I lavoratori delle raffinerie di petrolio hanno tenuto varie settimane, ma l'impatto del loro sciopero è stato smorzato dall'importazione massiccia di carburante da parte dei grandi gruppi petrolieri. Gli scioperi alla Sncf (ferrovie di stato NdT), dei piloti di Air France, centrati su delle rivendicazioni locali non sono riusciti a dare, a partire dal primo giugno, un vigore comparabile alla tensione delle due settimane precedenti. Questo ancor di più alla Sncf, che prima d'imporre alla CGT uno sciopero a partire dal 1°giugno, aveva avuto, da marzo, varie giornate di mobilitazione isolate o di 48 ore, sprecando una parte delle forze.

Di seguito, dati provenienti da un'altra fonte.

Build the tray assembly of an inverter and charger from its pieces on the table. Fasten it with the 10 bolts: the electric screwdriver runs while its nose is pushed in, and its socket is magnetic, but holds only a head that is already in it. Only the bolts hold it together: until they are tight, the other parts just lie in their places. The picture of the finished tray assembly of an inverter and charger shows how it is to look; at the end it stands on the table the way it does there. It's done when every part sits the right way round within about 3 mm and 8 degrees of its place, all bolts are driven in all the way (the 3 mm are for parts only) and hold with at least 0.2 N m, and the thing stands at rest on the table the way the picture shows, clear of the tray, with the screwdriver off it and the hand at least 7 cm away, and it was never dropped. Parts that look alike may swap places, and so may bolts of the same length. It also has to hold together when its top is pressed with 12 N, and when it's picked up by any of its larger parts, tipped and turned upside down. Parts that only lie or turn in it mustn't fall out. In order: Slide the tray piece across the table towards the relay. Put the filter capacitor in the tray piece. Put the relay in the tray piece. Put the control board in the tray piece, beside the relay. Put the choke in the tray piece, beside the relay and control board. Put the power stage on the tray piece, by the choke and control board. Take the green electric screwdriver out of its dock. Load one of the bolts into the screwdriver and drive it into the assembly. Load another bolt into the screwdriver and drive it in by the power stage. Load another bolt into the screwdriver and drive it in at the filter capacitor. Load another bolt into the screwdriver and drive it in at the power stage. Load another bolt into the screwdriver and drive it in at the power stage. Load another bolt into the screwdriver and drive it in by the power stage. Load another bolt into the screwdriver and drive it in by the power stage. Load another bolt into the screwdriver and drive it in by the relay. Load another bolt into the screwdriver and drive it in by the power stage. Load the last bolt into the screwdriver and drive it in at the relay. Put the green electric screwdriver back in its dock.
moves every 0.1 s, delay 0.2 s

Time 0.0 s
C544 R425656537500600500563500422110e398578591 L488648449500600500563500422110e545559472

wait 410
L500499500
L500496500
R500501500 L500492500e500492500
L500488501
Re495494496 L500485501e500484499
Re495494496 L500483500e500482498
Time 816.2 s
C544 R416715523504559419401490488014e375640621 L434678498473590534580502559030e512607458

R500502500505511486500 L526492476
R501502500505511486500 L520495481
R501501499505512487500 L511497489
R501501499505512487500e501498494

Nonostante questo, altri settori, lavoratori delle centrali nucleari, dei porti, delle vetrerie, dell'agro-alimentare, sono entrati in azione nelle ultime settimane. La forza di questo movimento e la composizione dei manifestanti rompe l'immaginario diffuso da qualche anno di un movimento sindacale e rivendicativo limitato ai lavoratori pubblici. Da mesi sono i lavoratori dell'industria, dei trasporti, del commercio e dei servizi che strutturano la mobilitazione.

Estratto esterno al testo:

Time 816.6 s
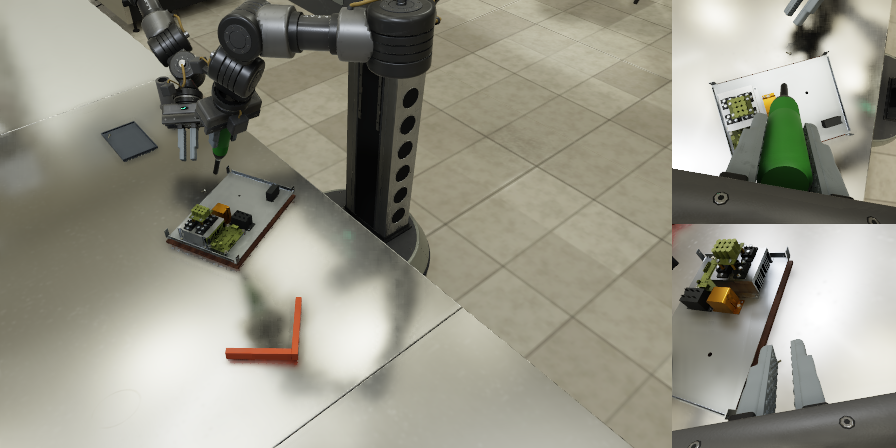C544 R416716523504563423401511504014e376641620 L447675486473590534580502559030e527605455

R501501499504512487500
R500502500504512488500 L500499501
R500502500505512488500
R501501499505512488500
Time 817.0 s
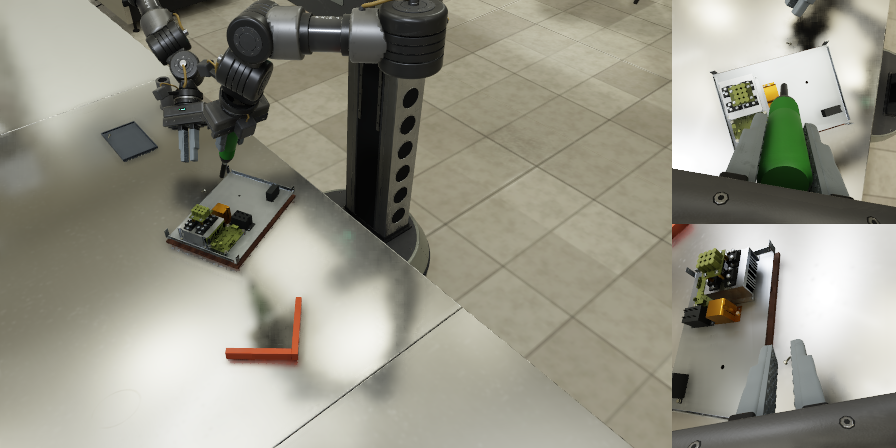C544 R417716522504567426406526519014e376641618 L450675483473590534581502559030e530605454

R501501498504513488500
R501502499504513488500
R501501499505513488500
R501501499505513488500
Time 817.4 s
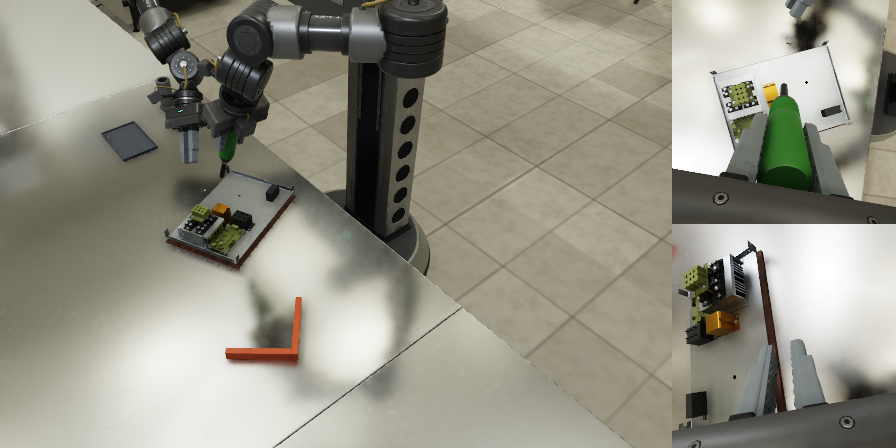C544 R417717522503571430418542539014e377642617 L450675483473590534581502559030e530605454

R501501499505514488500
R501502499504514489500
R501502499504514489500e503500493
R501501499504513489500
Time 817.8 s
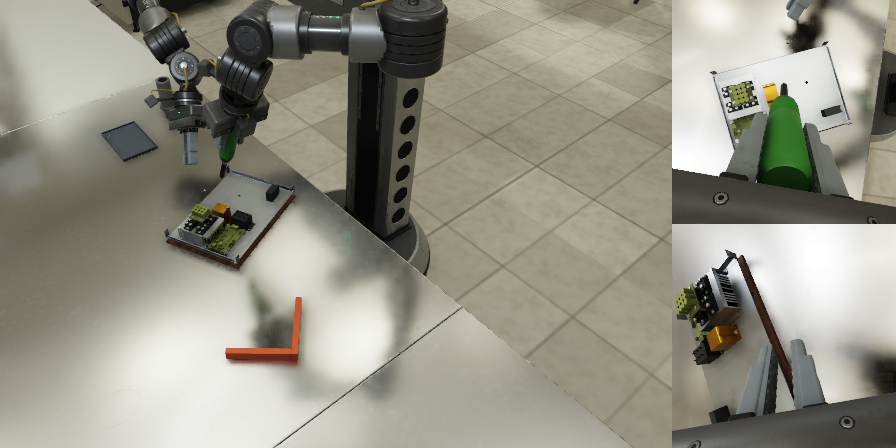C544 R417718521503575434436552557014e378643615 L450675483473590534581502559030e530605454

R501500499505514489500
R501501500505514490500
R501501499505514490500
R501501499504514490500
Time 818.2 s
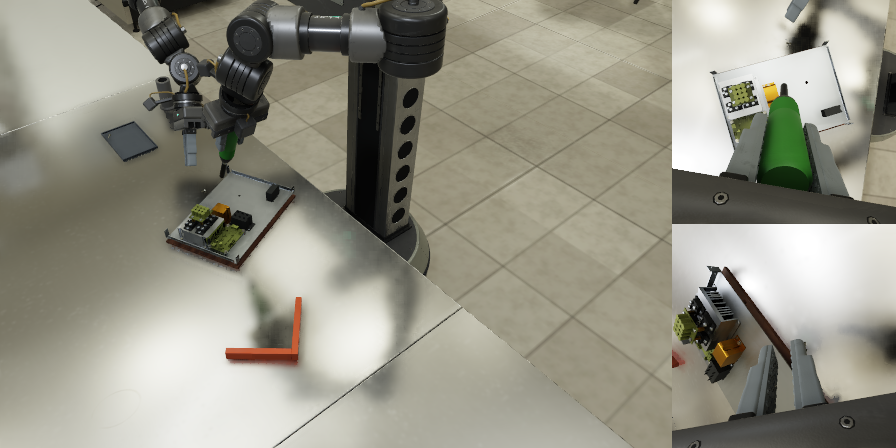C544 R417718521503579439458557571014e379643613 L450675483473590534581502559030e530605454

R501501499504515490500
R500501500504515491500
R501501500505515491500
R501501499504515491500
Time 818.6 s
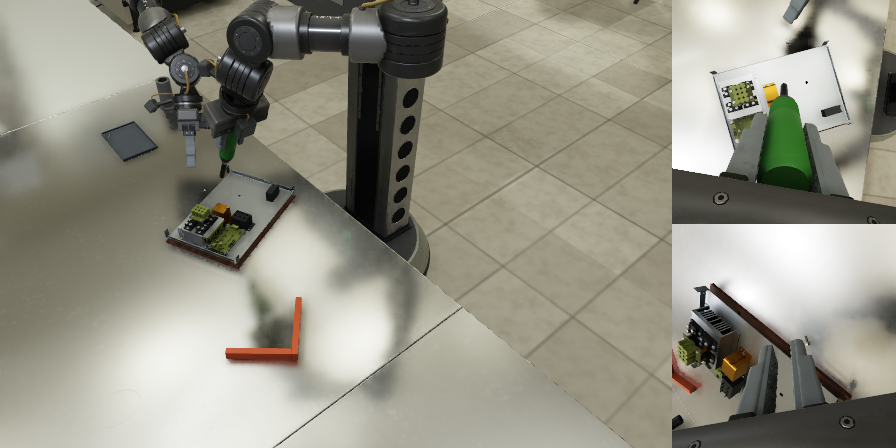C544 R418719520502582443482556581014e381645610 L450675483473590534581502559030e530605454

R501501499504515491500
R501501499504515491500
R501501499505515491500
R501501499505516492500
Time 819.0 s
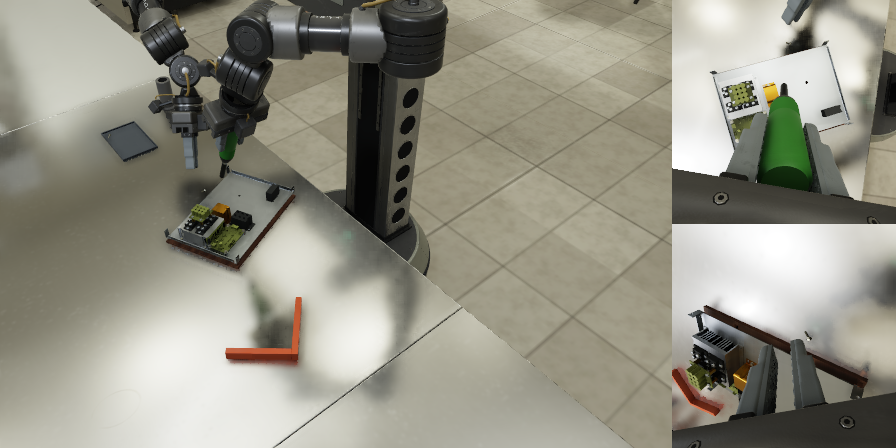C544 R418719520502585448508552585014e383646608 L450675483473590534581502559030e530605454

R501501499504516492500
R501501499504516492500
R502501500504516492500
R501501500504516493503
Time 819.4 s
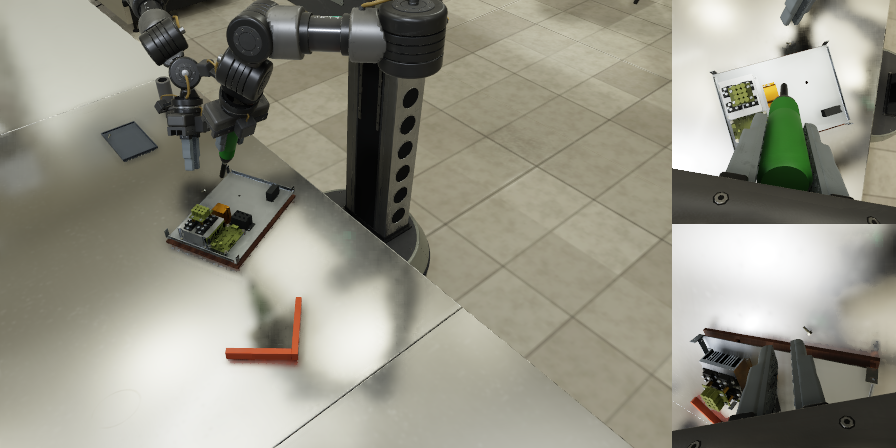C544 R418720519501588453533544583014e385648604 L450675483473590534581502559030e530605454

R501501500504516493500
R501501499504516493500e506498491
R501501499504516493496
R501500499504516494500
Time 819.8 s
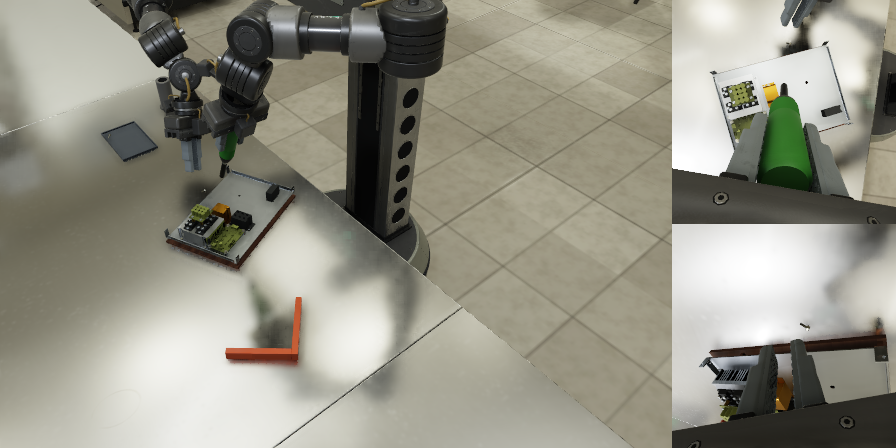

Bloccata in una situazione che non riesce a gestire, la direzione della CGT cerca di barcamenarsi, soprattutto da metà maggio. Stretta in una tenaglia fra la forza del movimento che la spinge in prima linea e il blocco di ogni margine di negoziazione col governo, Philippe Martinez va avanti, ma non vuole spingere oltre lo scontro. Così, ha esplicitamente rifiutato di approfittare del lancio di Euro 2016, il 10 giugno, per spingere il governo sulla difensiva, liquidando i gruppi sindacali che avevano rinforzato lo sciopero sulle linee di trasporto verso gli stadi. Allo stesso modo, l'Intersindacale non ha rilanciato su un piano di crescita della mobilitazione dopo il 14 giugno. La prossima scadenza è soltanto una giornata il 23 giugno e l'Intersindacale spigne più a moltiplicare la firma di petizioni che a rinforzare gli scioperi. L'unione dipartimentale della CGT delle Bouches du Rhône (dipartimento di Marsiglia NdT), sfruttando la forza di 300 imprese del privato della regione marsigliese in sciopero quel giorno, ha lanciato un appello allo sciopero di 48 ore, il 23 e 24 giugno, con lo scopo di provocare un vero braccio di ferro.
Ancora una volta, niente è concluso in questa mobilitazione che dura da 4 mesi e che ha già rinnovato le sue forze più di una volta.